Here is what i will use myself and also the consequences what helped me and what helped me not to to reach the acutual strenght (from 1200 to 1700 german rating in five years, aduld in the mid-20 with university and then a fulltime job).
- Play! Most likely otb. For real improvement most trainers write about playing between 50 and 100 tournament games each year. In my most active year i played 56 games followed by 41 and 39 and 30, the years from 2005 to 2016 are covered. For this year it will be hard to get into the top three, but i will try. I will also look for otb quick and blitz chess as well. It's something different to watch at the large tournament board or to watch at the 2D board at the monitor. As any practice is better than no practice, i will also play online, there i hope i will mainly play rapid chess (15+10 or so). If you play more rated games and tournaments, one loss will not have the same significance than when you only play 9 games each year.
- Analyze your games. Don't make the same mistakes again and again. Concider to get a coach who can spot the main iussues better.
- Work on tactics and combinations on a regular basis. One can use the tactics trainer here or on other websites, programms like CT Art or my perfered material, books!
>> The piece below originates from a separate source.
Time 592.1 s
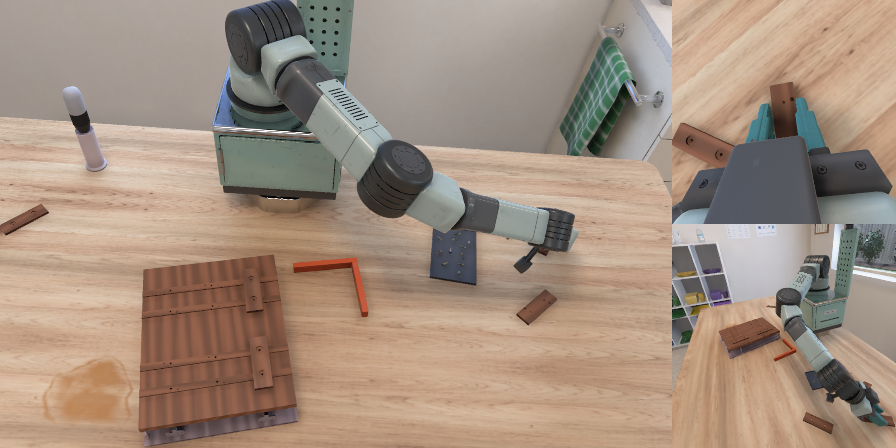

Do them maybe 15 minutes each day instead of a four hour session on sunday. Get all tactic pattern good enogh to spot most two and three moves combinations within a few seconds. Solve harder exercises to work on your calculation and vision skills.
- Play over annoted games, there are so many great game collections. I prefer the old masters beginning somewhere in the 1920s up to the 1970s (Alekhine, Botwinnik, Bronstein, Fischer, Keres,...). There are also good books which teach you with games or fragments on positional topics (e. g. "Chess Structures" and "The Power of pawns"). You also find annoted games in opening books.
- Get proper endgame skills! I think "Silman's endgame course" has the right ammount of material when one only wants to do a minimum. You should know and be able to play all positions up to your level. I think those levels even in the german edition are USCF-ratings, so class A (from 1800 to 1999) is for FIDE 1700-1899 and DWZ 1600-1799.
- Know the FIDE rules / your national rules. Don't accidently get penalized, e. g. by moving the rook first when you castle. Or don't lose on time when you could have claimed a threefold repetition or when your opponent just moves around in a "quickplay finish". You can stop your clock to get the arbiter. When you have less then 5 minutes for all remaining moves i a time period you don't have to keep score (but it's practical to mark each of your moves). And so on... Many club and also too much tournament players have knowledge holes, which could be fixed by 1 hour reading or one evening seminar about rules with a experienced arbiter.
As mentioned before i work with yusupov's books (the german titles are "Tigersprung", the english "build up your chess", "boost your chess", "mastery" 1-3). He has chapters on tactics, strategy with some annoted games and also endgames. If you use no book else you can get happy with that material alone.
It it itching to put my opening books into a database and use the chesspositiontrainer to memorize... But i will keep away from that! Just play a couple of games and look afterwards about the openings.